The whole of humanity is taken by Jesus into the divine life

Liz Stuart, 24 May 2020

Acts 1: 4–11: Daniel 7: 9–14; Luke 24: 44–53

‘Parting is such sweet sorrow’, Juliet says to Romeo. We associate endings with partings, with goodbyes. Even in happy-ever-after stories we know that the story will ultimately end in a parting, in death. Luke appears to end his gospel with a parting: Jesus withdraws from his disciples and is carried up into heaven. The reaction to this parting is odd; it’s hardly Celia Johnson and Trevor Howard in Brief Encounter! The disciples respond to the departure of their friend, their teacher and their saviour by worshipping him, returning to Jerusalem with great joy and continually blessing God in the Temple. ‘Goodbye Lord, you’re great. We are off to have a party!’

Luke’s second volume, the Acts of the Apostles, explains this odd goodbye. It’s not really a goodbye at all but a consummation of the gospel, of the Incarnation. It’s the beginning of a new reality, the new reality Jesus came to inaugurate. This is why Luke tells the story again at the beginning of the Acts of the Apostles, his second volume – the beginning of the story of the Church. And it’s why the disciples are happy, not sad. Because it’s not a goodbye; it’s a new hello.

Acts tells us that Jesus withdraws from his disciples into a cloud. When he does that, he takes humanity into the shekinah, the presence of God, which took the form of a cloud while the Israelites wandered in the wilderness of the desert. (Interestingly the shekinah, this presence of God in the form of a cloud, is always referred to in female terms in Jewish tradition.) The shekinah also manifests as light, with wings, and as fire. She will appear again at Pentecost.

This is why the disciples rejoice, because Jesus has taken us into the presence of God, into the life of God. Now, between God and us there is no ‘between’. Through and in Jesus we are in heaven, at one with God, taken deep into the shekinah, the divine life. Nothing, nothing can separate us from God. We are encompassed in his life. We are in him and, more than this, through the gift of the Holy Spirit, he is in us. That gift will be poured out at Pentecost. We tend to think of Jesus’ second coming in highly dramatic terms, such as we’ve heard in our reading from the Book of Daniel. But Luke makes clear that Jesus will return as he went, in the shekinah. And that is the form in which he returns at Pentecost. Bruised, broken, battered, humanity and God are one. No wonder the disciples want to celebrate. It’s not a brief encounter; it’s perpetual relationship.
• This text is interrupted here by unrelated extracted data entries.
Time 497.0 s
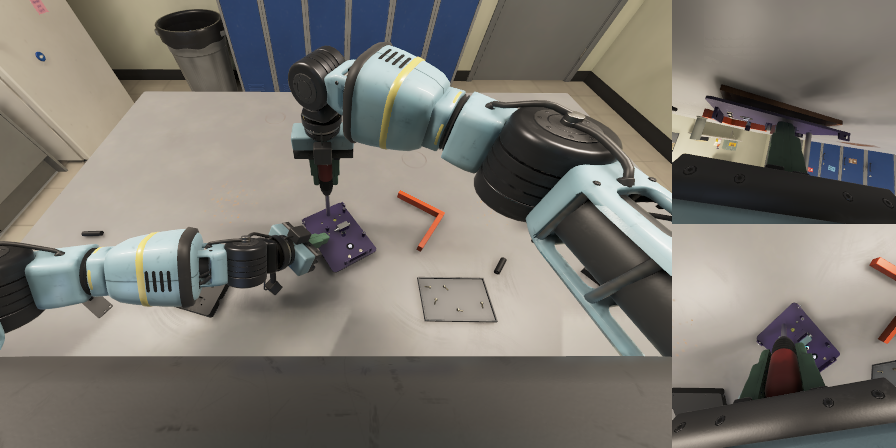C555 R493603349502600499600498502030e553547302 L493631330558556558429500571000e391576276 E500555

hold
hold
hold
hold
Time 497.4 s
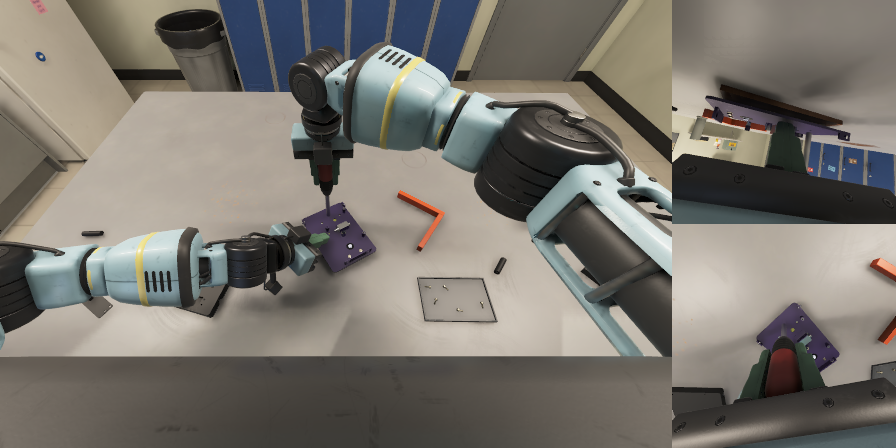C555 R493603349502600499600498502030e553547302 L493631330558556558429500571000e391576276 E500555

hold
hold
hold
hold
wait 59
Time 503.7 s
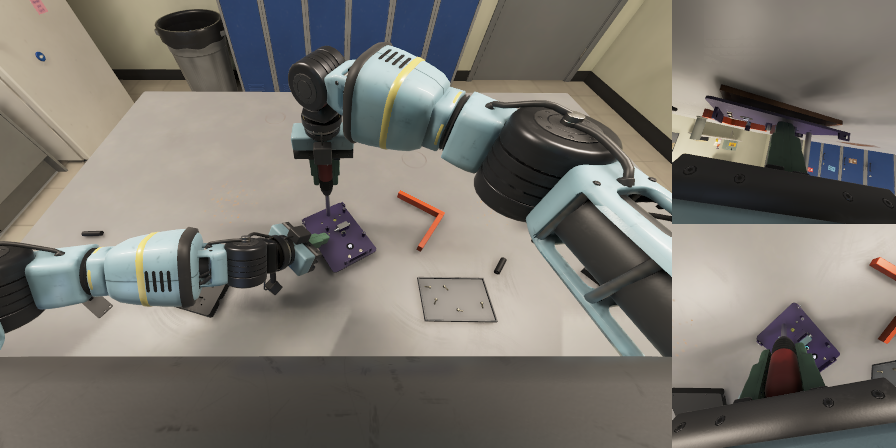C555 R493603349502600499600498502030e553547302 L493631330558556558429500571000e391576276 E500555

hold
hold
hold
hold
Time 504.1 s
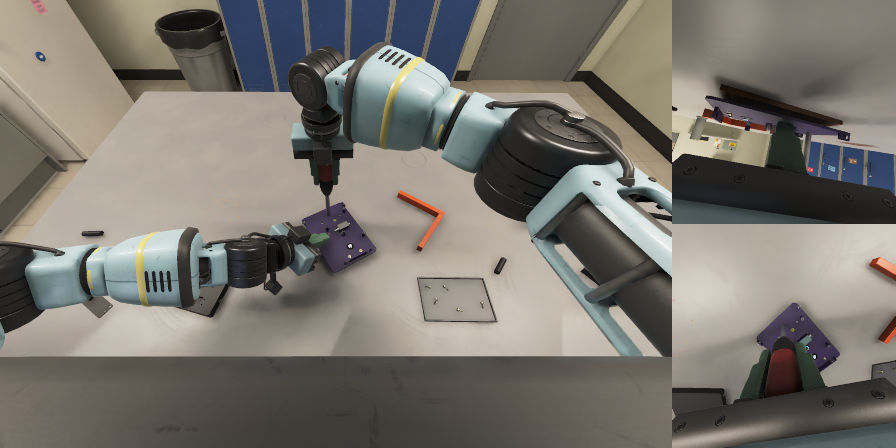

But we don’t really believe it. We stand looking up as if we are separate from God, as if God is far away from us. How would we be if we really believed it, if we really believed that we are in God and God is in us?

I have been re-reading Henri Nouwen’s Return of the Prodigal Son, and he argues that the only authority God claims for himself is the authority of compassion. To live in the reality that the Ascension inaugurates, then, is to live in, and out of, the relentless, infinite, inexhaustible, all-encompassing compassion of God. It is to stand in blessing to the world, and that blessing is compassion. The shekinah, the presence of God, is compassion, the divine life is compassion, and it is into this life that Jesus take us, and it is this life that is poured out at Pentecost: the fire of compassion will come upon us. So compassion should be the yardstick by which we judge ourselves as Church and as individuals, judge how authentically we are living out of the life of God.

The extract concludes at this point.